Firstly, the two candidates proposed by AVI for independent outside directors are completely independent and have no interest in, no contractual relationship with, or no obligation or responsibility to AVI, so they can supervise management purely in the best interests of shareholders, in accordance with their duty of care under the Companies Act. Therefore, their election as outside directors would not result in AVI “controlling the Company to conform to the wishes of the proposing shareholder.” Instead, we believe that having both of them, who have a wealth of knowledge and experience in capital markets, join the Board of Directors, even though only two out of 13 members, will undoubtedly strengthen the management supervision function of the Board of Directors and contribute to the interests of all shareholders.

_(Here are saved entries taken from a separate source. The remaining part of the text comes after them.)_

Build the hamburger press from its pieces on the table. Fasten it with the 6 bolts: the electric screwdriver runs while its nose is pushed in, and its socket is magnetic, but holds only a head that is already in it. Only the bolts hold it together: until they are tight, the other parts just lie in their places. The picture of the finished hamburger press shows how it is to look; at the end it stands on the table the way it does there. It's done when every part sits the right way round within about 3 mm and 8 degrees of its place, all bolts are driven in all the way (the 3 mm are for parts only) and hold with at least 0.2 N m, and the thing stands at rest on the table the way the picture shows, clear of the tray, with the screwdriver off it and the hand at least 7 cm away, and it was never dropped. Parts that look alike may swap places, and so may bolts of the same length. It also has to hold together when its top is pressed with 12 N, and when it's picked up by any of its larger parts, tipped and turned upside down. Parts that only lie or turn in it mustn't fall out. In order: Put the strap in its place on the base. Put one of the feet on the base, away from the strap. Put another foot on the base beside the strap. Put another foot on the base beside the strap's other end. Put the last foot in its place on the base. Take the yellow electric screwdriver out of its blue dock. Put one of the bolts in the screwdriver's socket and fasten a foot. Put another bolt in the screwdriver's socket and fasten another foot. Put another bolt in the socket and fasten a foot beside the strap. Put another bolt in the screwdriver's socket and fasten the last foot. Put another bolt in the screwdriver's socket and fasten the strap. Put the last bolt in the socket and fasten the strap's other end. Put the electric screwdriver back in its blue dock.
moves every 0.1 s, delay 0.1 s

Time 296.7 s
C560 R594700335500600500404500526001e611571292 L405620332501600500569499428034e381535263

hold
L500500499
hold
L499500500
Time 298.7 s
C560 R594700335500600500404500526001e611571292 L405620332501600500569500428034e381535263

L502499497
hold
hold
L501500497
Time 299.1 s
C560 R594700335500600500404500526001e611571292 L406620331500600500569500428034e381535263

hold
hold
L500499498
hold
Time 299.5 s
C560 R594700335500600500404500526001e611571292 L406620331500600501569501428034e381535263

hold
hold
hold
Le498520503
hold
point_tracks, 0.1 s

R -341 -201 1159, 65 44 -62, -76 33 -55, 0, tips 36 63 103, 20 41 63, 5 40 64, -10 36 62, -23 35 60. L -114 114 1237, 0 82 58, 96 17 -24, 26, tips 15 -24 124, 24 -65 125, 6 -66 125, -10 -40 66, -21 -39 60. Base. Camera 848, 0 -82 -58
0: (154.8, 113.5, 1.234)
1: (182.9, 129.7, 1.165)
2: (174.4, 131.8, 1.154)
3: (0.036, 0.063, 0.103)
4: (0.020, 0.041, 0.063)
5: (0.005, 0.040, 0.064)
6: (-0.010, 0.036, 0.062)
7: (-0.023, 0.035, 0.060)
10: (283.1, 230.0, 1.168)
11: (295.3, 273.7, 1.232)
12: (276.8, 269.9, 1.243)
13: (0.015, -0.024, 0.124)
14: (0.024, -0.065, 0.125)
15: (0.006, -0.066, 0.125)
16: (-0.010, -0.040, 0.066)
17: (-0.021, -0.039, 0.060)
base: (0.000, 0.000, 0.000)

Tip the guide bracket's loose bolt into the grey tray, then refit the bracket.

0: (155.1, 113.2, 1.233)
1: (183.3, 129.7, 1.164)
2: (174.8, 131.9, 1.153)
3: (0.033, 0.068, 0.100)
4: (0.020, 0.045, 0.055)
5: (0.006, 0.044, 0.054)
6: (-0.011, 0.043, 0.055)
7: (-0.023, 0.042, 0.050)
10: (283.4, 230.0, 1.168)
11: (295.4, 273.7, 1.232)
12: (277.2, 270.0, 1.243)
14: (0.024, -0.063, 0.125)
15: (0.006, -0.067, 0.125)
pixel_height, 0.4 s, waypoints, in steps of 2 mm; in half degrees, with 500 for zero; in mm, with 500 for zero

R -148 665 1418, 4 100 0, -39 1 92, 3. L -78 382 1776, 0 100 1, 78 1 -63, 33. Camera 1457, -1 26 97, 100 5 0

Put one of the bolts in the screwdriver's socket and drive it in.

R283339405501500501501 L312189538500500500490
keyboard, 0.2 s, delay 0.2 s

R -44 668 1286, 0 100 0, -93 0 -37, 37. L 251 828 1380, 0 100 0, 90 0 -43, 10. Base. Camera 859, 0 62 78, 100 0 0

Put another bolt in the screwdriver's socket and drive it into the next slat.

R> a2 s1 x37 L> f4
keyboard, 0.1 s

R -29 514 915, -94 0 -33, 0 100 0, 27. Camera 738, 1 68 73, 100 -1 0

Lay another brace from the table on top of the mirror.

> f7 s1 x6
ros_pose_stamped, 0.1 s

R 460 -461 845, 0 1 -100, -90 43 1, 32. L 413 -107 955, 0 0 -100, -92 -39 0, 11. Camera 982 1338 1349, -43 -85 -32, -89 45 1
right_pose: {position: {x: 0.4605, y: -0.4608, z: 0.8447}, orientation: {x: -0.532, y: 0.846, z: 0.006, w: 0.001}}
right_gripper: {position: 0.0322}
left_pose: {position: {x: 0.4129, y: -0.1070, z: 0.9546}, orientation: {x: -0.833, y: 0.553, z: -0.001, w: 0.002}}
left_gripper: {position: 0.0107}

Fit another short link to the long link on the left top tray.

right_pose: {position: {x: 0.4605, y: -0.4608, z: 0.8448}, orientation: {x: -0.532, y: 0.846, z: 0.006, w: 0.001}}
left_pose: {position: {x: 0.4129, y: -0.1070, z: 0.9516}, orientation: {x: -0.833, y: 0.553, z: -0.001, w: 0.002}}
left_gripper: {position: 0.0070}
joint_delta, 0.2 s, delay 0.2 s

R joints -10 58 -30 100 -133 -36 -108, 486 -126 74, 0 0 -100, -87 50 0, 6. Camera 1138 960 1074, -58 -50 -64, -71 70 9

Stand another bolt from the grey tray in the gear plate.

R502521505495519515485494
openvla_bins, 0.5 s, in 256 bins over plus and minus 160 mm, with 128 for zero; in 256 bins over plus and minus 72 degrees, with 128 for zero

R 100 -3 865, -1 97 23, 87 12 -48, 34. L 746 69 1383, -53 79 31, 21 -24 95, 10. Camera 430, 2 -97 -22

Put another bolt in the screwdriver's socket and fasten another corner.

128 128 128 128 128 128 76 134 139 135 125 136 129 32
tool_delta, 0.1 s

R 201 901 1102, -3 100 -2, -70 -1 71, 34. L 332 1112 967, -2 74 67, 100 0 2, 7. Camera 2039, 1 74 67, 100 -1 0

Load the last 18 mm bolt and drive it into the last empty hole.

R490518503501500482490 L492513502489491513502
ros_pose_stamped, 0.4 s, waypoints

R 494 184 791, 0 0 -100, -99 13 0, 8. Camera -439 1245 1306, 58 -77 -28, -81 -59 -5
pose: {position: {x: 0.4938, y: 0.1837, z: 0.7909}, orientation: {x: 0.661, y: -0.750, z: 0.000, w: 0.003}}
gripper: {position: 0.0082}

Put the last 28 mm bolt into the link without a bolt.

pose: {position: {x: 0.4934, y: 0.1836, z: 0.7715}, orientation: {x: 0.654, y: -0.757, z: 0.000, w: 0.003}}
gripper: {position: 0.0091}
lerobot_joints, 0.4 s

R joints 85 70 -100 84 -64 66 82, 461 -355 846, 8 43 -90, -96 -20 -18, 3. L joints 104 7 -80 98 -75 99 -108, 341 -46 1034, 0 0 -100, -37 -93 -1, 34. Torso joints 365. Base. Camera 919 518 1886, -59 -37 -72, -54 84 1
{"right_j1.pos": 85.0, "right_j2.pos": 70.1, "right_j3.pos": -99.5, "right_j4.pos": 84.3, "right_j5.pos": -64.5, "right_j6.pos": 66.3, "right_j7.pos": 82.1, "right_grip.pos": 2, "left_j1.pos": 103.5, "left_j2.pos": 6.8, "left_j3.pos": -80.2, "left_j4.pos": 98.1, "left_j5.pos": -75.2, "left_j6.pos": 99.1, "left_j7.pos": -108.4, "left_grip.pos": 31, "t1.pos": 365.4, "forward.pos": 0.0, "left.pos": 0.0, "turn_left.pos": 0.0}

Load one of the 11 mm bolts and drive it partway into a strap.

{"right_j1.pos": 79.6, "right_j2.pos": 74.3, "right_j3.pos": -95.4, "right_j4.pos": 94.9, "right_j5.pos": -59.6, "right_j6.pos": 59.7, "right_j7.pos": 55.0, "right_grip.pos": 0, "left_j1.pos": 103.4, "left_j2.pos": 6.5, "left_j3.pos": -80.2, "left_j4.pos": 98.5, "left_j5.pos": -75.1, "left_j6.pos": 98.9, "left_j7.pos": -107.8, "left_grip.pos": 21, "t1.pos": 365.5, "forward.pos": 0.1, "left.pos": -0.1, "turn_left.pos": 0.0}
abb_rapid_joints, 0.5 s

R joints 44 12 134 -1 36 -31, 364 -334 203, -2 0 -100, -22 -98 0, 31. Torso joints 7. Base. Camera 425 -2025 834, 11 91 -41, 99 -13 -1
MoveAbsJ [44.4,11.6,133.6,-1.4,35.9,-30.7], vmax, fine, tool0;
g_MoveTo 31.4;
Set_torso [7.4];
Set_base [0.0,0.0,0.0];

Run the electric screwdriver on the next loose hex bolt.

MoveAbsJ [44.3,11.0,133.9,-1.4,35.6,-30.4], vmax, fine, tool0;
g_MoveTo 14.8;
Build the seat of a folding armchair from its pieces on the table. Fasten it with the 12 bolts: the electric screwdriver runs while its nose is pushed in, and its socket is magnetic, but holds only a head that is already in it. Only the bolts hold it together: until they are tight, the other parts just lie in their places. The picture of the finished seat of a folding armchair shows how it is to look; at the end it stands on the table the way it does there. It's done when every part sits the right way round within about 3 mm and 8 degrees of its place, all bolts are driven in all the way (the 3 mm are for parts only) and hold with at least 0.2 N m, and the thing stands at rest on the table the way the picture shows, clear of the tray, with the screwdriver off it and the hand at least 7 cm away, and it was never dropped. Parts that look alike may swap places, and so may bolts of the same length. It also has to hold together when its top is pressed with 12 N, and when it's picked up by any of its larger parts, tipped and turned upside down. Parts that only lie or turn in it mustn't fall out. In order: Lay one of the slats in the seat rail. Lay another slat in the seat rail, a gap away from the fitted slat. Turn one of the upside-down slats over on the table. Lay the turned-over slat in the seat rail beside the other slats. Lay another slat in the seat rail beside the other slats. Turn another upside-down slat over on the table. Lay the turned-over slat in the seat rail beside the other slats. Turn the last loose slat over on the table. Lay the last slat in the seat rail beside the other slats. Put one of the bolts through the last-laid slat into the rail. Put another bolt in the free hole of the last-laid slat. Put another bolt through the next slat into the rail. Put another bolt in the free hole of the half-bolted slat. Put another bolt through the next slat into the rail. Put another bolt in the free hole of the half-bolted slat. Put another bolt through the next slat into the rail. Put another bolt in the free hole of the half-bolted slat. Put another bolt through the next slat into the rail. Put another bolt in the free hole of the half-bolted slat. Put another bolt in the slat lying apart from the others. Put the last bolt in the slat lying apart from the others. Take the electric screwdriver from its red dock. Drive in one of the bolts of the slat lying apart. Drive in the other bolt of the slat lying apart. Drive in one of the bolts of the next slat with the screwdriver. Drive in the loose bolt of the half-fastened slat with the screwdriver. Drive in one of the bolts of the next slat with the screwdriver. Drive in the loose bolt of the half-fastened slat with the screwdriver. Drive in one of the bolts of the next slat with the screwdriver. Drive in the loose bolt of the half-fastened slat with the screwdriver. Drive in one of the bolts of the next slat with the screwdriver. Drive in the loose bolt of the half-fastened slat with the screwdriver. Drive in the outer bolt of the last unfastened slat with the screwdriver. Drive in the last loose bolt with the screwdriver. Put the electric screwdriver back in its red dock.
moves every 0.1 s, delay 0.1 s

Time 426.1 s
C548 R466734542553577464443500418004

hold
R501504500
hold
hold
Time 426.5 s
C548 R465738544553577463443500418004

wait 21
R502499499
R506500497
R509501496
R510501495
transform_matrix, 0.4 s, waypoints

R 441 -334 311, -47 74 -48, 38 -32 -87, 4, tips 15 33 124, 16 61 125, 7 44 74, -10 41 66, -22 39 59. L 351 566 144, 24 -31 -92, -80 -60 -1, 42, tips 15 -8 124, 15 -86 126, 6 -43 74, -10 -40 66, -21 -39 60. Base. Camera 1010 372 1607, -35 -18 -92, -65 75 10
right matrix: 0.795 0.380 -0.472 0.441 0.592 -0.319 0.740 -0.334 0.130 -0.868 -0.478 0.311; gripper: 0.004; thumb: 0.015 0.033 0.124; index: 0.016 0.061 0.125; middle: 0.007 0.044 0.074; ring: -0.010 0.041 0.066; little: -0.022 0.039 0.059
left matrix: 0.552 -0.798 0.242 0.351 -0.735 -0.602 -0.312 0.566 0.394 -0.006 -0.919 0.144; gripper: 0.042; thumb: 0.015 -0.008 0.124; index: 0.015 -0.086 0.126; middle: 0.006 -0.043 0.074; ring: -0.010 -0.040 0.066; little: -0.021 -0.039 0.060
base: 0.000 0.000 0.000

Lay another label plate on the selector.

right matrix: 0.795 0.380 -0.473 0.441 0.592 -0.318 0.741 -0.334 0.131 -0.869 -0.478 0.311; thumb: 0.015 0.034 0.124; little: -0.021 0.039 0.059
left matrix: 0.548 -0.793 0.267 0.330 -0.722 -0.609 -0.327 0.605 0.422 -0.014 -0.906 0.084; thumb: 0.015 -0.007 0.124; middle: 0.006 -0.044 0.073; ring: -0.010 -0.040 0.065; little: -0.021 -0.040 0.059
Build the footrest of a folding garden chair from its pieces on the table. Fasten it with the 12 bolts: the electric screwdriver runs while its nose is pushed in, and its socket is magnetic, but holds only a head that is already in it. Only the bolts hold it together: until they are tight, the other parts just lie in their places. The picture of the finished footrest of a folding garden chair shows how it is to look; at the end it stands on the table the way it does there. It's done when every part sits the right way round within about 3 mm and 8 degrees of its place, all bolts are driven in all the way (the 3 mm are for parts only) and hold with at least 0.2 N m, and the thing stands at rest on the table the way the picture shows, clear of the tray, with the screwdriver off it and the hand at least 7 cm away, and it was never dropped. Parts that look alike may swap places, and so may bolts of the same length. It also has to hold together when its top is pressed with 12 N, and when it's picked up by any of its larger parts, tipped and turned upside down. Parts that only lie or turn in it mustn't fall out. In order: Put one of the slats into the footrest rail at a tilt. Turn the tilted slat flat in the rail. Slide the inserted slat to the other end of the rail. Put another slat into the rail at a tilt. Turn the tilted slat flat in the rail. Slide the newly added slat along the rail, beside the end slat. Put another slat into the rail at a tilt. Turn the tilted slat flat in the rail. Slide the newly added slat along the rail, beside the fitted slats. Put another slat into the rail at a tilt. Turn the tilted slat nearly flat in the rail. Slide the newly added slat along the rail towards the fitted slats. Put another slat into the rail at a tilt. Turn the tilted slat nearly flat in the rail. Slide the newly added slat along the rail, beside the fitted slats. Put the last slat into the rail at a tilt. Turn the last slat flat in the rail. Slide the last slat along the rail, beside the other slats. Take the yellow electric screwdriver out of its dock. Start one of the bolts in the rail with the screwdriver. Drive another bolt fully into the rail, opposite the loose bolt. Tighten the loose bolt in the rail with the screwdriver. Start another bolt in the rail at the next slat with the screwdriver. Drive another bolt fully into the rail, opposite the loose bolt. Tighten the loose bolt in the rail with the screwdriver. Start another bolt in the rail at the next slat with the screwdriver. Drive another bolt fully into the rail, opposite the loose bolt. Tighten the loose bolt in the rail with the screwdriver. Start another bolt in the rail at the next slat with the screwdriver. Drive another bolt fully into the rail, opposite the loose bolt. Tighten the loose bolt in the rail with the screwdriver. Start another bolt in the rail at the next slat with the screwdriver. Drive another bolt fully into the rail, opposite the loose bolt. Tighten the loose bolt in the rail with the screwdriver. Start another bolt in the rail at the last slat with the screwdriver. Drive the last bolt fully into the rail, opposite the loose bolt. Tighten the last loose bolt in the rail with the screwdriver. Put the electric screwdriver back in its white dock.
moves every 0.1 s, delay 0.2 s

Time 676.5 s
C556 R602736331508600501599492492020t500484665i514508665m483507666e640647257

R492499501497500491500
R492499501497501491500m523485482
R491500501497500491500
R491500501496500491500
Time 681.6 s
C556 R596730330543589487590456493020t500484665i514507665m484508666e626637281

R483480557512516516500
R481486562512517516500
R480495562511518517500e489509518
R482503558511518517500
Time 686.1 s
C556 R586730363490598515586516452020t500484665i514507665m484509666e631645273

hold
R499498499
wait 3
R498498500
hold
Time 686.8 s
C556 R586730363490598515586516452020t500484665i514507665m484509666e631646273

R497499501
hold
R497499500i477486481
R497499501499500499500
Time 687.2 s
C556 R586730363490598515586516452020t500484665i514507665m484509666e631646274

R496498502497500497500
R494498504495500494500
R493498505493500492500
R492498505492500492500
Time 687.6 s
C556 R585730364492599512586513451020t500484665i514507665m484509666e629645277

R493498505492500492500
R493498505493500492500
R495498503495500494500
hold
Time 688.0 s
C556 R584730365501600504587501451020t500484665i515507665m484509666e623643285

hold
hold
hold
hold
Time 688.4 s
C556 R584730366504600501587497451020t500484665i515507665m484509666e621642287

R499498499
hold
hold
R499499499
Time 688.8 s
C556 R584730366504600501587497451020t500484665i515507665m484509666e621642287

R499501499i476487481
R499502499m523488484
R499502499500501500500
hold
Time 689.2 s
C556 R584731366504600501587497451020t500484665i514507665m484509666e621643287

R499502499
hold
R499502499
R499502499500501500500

Concerning the Strategic Review Committee, committee members are to be selected by mutual election of all outside directors, and the number of committee members is proposed to range from three to five. This ensures considerable flexibility so that the total number of committee members, the balance between incumbent and newly appointed directors and the selection of members can be decided appropriately and fairly. Moreover, these decisions are made by all outside directors (eight out of a total of ten outside directors are incumbent). In addition, the Articles of Incorporation will clearly state that all committee duties are to be carried out “with a view to maximising the best interests of the Company’s shareholders.” It is, therefore, impossible for the committee’s duties to be carried out in the interests and wishes of a particular shareholder, as this would be a breach of the Articles of Incorporation. The outside directors who will become committee members are obliged to comply with the Articles of Incorporation under the Companies Act. Therefore, it is legally impossible for the committee’s duties to be performed from any perspective other than “the best interests of shareholders.” The above are undeniable facts, and the Company’s argument, which avoids facing up to these facts, is clearly implausible.
As described above, the Company is opposing the AVI shareholder proposal with factually incorrect and unsubstantiated claims: AVI believes that the Board of Directors makes such claims to prevent the shareholder proposal from being approved because it is averse to increased oversight and discipline and prioritises the status quo over the best interests of shareholders. This is precisely the proof that challenges exist in the governance of the Company and that management discipline is not functioning properly. As stated in the presentation material on the campaign website, the Company’s corporate value continues to be 60% below that of its peers. AVI has put forward a series of shareholder proposals to strengthen supervision, have strategic options considered and ensure management discipline to halt the damage to corporate value and ultimately enhance the best interests of shareholders. We urge all shareholders to review the proposal and presentation material and make a decision based on an objective assessment.